La publication de Beast, un logiciel qui exploite la faille du protocole HTTPS, devrait convaincre l’ensemble des acteurs de basculer enfin sur la version corrigée.

Récemment, deux chercheurs annonçaient leur capacité à exploiter une faille au sein du protocole HTTPS. « Si leur méthode est nouvelle, la faille, elle, ne l’est pas », explique Stéphane Bortzmeyer, ingénieur R&D à l’Afnic, sur son blog. En effet, connue depuis près de sept ans, la vulnérabilité a été corrigée par la version 1.1 du protocole disponible depuis 2006. Pourtant, en cinq ans, aucune mise à jour ni des navigateurs, ni des serveurs web n'a été faite, chacun se renvoyant en permanence la balle quant à l’initiative. « A l’époque l’information n’avait pas fait beaucoup de bruit, ajoute Stéphane Bortzmeyer. Aujourd’hui, avec la démonstration effective de l'attaque, il y a une prise de conscience de la communauté. »

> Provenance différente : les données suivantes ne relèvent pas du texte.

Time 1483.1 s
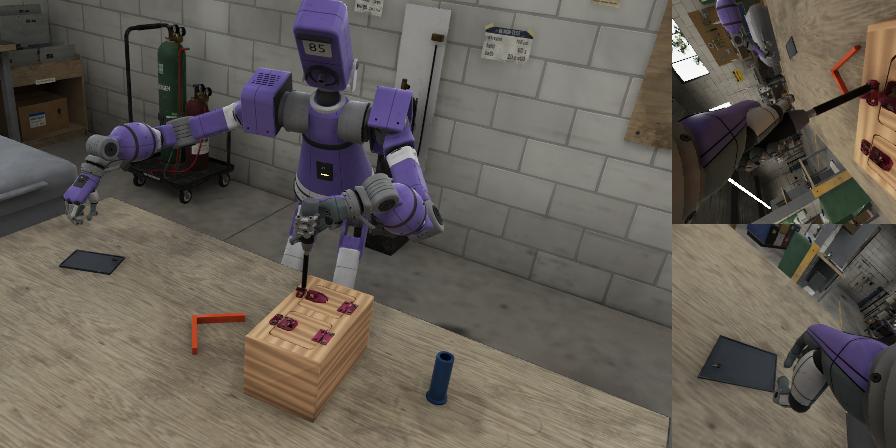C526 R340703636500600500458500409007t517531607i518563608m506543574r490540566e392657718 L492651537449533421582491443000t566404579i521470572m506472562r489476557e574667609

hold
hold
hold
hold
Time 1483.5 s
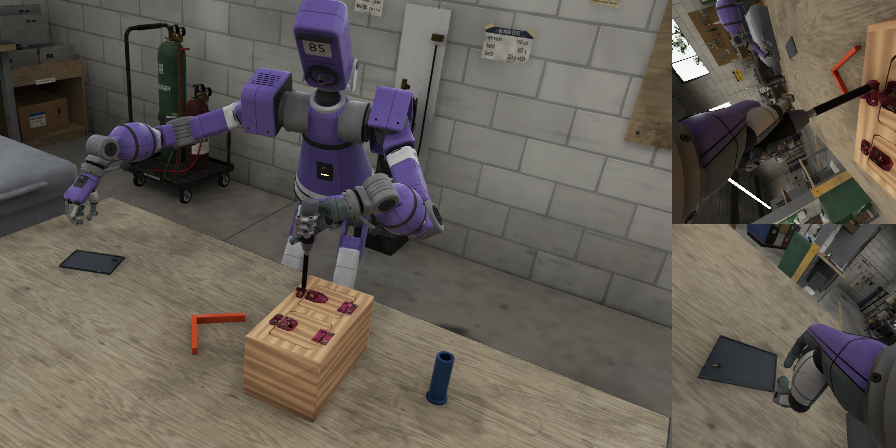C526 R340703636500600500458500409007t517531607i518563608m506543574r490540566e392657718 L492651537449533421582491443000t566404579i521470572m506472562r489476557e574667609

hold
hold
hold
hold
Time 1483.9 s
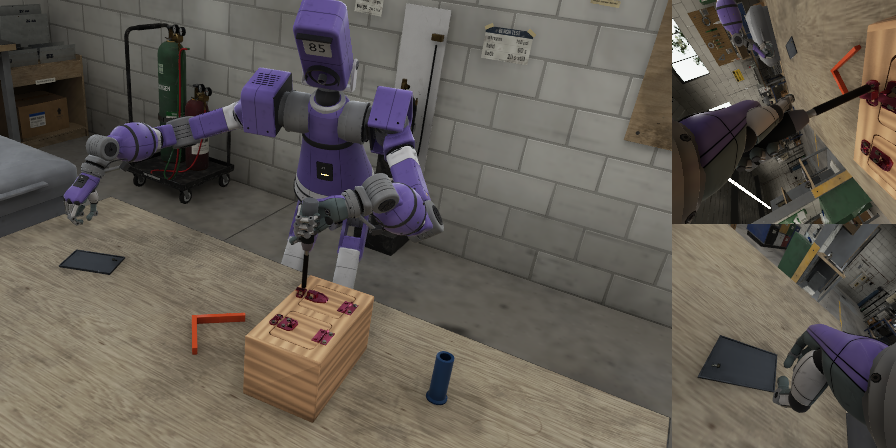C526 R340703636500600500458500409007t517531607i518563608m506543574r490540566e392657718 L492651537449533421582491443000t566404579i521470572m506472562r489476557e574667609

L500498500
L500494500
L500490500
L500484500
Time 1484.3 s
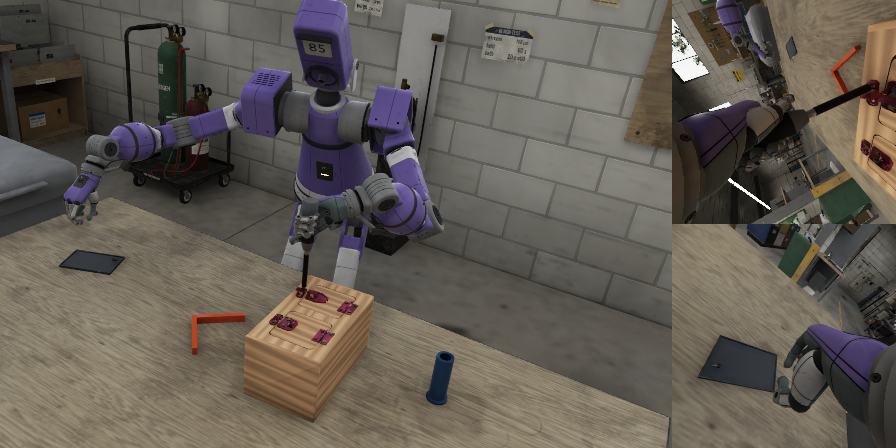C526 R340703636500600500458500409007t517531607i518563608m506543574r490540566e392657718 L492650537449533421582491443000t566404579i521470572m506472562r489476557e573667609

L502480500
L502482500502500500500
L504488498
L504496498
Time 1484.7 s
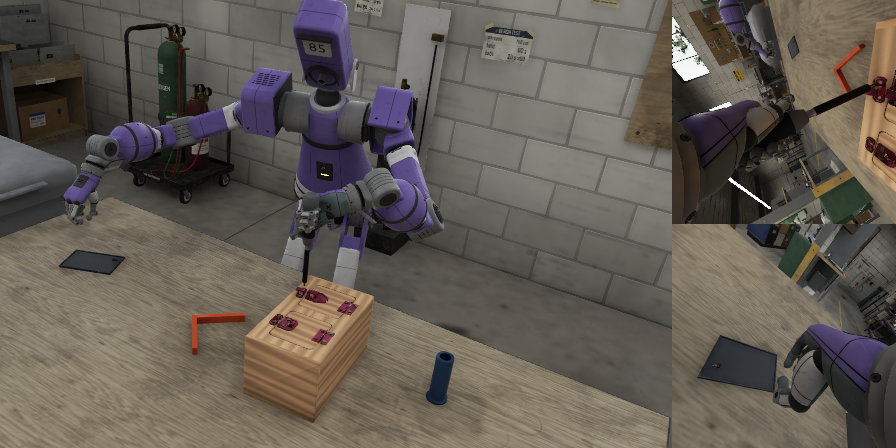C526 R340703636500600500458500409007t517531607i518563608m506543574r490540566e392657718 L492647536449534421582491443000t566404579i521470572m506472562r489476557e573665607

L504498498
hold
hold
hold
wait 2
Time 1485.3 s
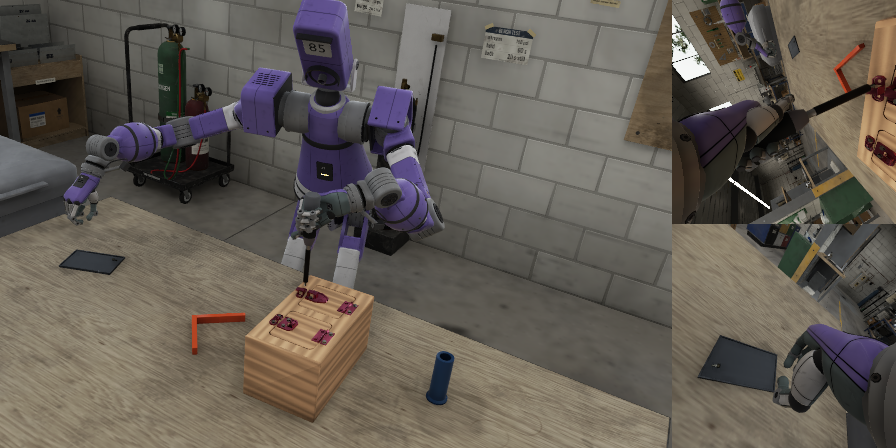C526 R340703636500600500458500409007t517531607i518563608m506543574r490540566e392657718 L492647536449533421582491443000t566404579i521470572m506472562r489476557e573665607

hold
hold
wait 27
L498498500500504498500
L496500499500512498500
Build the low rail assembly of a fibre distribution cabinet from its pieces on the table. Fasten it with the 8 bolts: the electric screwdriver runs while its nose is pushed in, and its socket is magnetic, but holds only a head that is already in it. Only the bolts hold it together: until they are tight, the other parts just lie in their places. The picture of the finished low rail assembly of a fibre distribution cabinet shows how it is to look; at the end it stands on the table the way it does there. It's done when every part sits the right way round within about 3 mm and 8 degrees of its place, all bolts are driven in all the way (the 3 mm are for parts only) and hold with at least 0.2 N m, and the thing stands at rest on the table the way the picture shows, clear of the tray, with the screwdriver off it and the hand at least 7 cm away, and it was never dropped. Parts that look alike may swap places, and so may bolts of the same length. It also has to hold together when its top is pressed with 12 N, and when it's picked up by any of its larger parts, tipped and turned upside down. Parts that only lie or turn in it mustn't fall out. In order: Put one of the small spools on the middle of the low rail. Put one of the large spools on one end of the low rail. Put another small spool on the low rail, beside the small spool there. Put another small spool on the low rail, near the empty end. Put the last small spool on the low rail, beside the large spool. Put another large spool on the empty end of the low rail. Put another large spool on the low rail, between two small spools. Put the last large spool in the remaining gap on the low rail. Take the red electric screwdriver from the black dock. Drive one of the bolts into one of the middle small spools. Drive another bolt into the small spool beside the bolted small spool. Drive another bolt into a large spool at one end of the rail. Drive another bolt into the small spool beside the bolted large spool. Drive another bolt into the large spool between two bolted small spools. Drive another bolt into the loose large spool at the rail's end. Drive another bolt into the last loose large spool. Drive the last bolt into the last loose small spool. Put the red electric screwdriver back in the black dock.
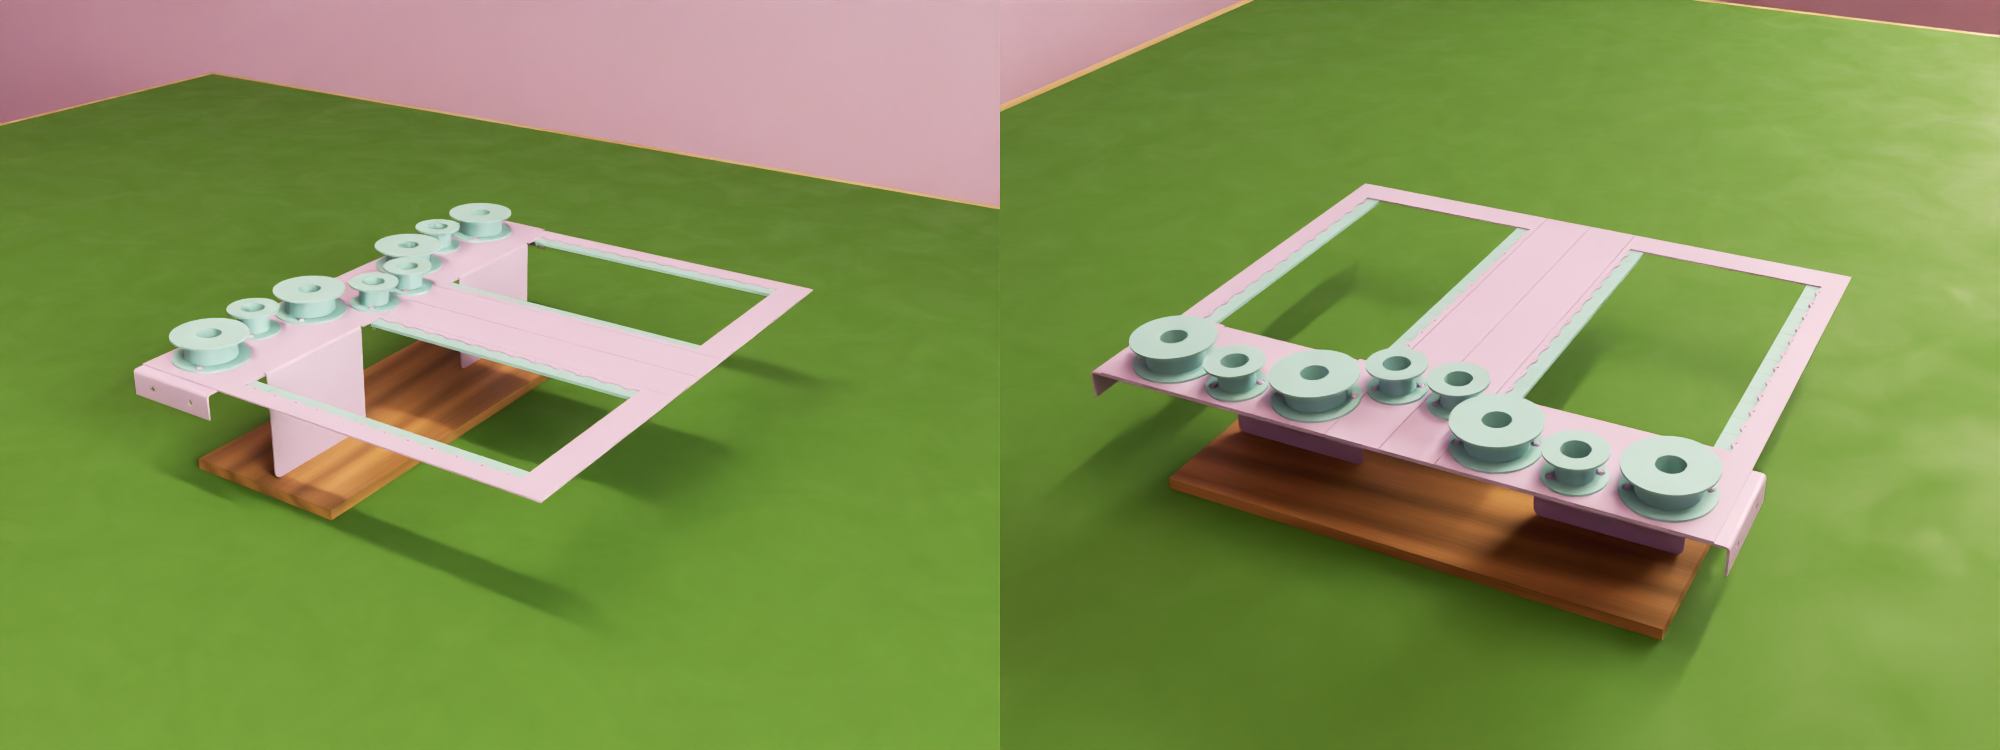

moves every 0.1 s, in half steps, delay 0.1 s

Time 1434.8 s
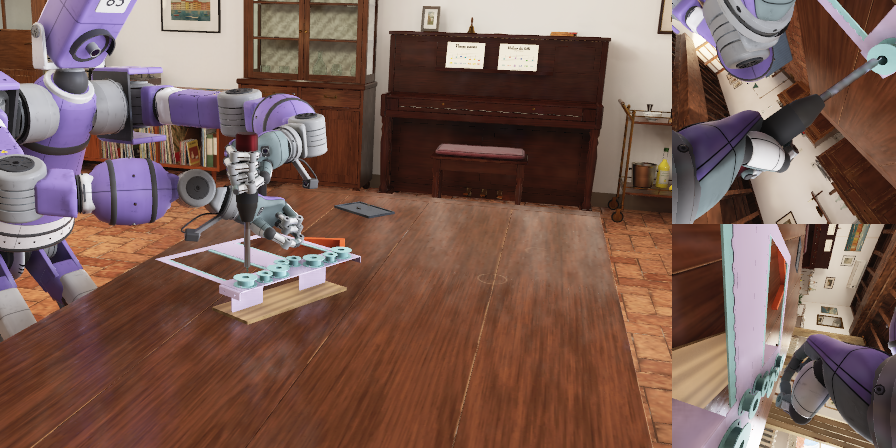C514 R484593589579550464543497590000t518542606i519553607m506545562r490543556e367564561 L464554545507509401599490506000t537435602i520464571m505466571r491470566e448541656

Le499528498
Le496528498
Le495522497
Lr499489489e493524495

Comment fonctionne cette attaque ? Rappelons que l'attaque se place entre le navigateur et le site de destination. « La première chose que fait l'agresseur est de mettre en place un dispositif d’écoute du trafic réseau. Ce qui est assez trivial », explique Stéphane Bortzmeyer. Ensuite, il doit réussir à injecter un texte dans le navigateur du poste victime dans le cadre de la session HTTPS qu'il veut pirater. Une démarche déjà beaucoup plus complexe à réaliser. Or c’est justement ce que se propose de faire Beast, l’application développée par les chercheurs Juliano Rizzo et Thai Duong, en automatisant l’exploitation de la faille grâce une applet Java.

Comment peut-on s’en protéger ? Il faut que le navigateur mette à jour sa gestion du protocole HTTPS. Tous les regards sont désormais tournés vers Microsoft, Google, Mozilla et Apple. Les plus pressés peuvent toutefois effectuer les modifications eux-mêmes, en reprenant le code source des navigateurs libres. Mais ces compétences ne sont pas à la portée de tous.

En revanche, chacun peut se protéger en optant pour des pratiques simples : éviter les réseaux Wi-Fi ouverts, comme ceux des cafés, pour accéder à des réseaux sensibles. Penser aussi à désactiver Java, Javascript et Silverlight pour éviter l'exécution de code malveillant tel que Beast.

In fine, les deux chercheurs auront peut-être réussi à convaincre l’intégralité du marché de l’internet de mettre enfin à jour les serveurs et les navigateurs.  (Source 01 net)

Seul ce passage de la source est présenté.